Thanks for your reply! Now it worked. I only generated fastq files during basecalling. I forgot the fast5files were the original, unbasecalled files. Thank you for taking your time in helping me!

Kind regards

hyeshik commented 6 years ago

Thank you for the time for troubleshooting!

I see the current error message is not clear enough. I'll fix the next version of poreplex to show more explicit one for this type of errors.

bvs commented 5 years ago

Hello,

I am getting error when I run poreplex. Please find below the output of poreplex and let me know the solution if possible. Many thanks, Suresh


poreplex -i data/ -o test3/ --trim-adapter -p 4 --basecall

Poreplex version 0.1 by Hyeshik Chang hyeshik@snu.ac.kr

Output directory test3/ is not empty. Clear it? (y/N) y

== Analysis settings ======================================

==> Processing FAST5 files /home/bonthas/python/lib/python3.5/site-packages/poreplex/basecall_albacore.py:83: FutureWarning: from_items is deprecated. Please use DataFrame.from_dict(dict(items), ...) instead. DataFrame.from_dict(OrderedDict(items)) may be used to preserve the key order. for field in field_names]) /home/bonthas/python/lib/python3.5/site-packages/poreplex/basecall_albacore.py:83: FutureWarning: from_items is deprecated. Please use DataFrame.from_dict(dict(items), ...) instead. DataFrame.from_dict(OrderedDict(items)) may be used to preserve the key order. for field in field_names]) /home/bonthas/python/lib/python3.5/site-packages/poreplex/basecall_albacore.py:83: FutureWarning: from_items is deprecated. Please use DataFrame.from_dict(dict(items), ...) instead. DataFrame.from_dict(OrderedDict(items)) may be used to preserve the key order. for field in field_names]) /home/bonthas/python/lib/python3.5/site-packages/poreplex/basecall_albacore.py:83: FutureWarning: from_items is deprecated. Please use DataFrame.from_dict(dict(items), ...) instead. DataFrame.from_dict(OrderedDict(items)) may be used to preserve the key order. for field in field_names])

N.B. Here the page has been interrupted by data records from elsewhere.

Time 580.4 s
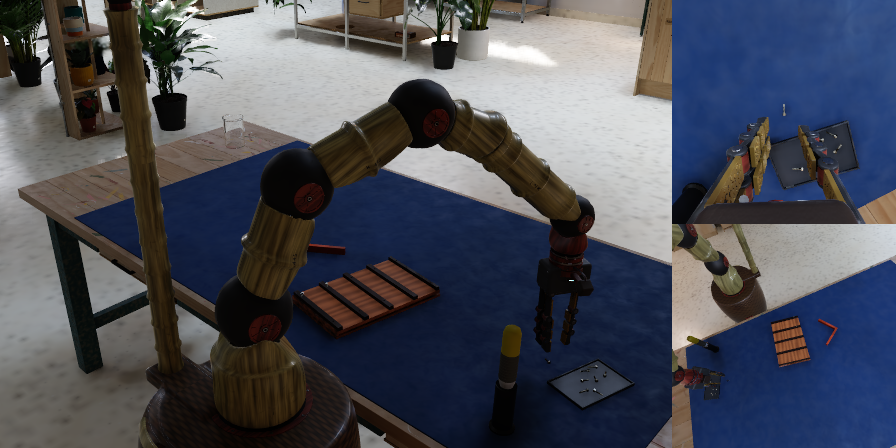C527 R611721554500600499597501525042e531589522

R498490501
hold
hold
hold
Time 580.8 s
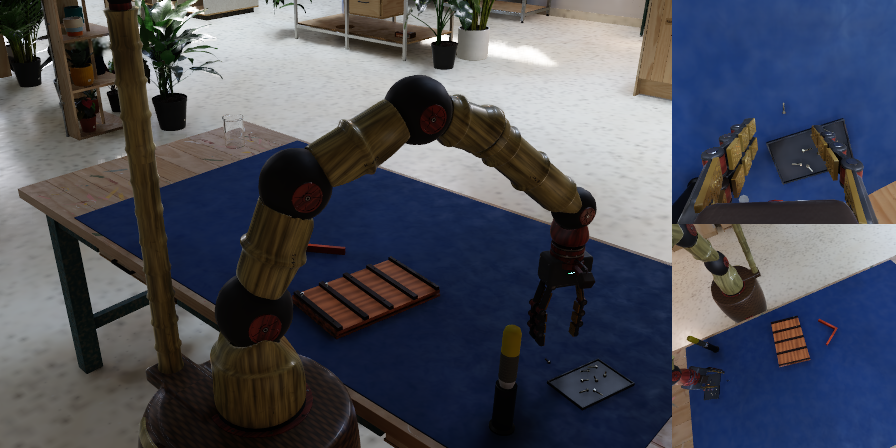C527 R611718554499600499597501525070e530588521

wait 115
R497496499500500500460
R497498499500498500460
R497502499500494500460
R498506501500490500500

==> Terminated. Exception in thread Thread-2: Traceback (most recent call last): File "/home/bonthas/python/lib/python3.5/threading.py", line 914, in _bootstrap_inner self.run() File "/home/bonthas/python/lib/python3.5/threading.py", line 862, in run self._target(*self._args, **self._kwargs) File "/home/bonthas/python/lib/python3.5/concurrent/futures/process.py", line 295, in _queue_management_worker shutdown_worker() File "/home/bonthas/python/lib/python3.5/concurrent/futures/process.py", line 253, in shutdown_worker call_queue.put_nowait(None) File "/home/bonthas/python/lib/python3.5/multiprocessing/queues.py", line 129, in put_nowait return self.put(obj, False) File "/home/bonthas/python/lib/python3.5/multiprocessing/queues.py", line 83, in put raise Full queue.Full

hyeshik commented 5 years ago

Hi @bvs,

The error might be related to issue #8, which is fixed in today's new release, 0.3.1. Could you please try it again after updating poreplex?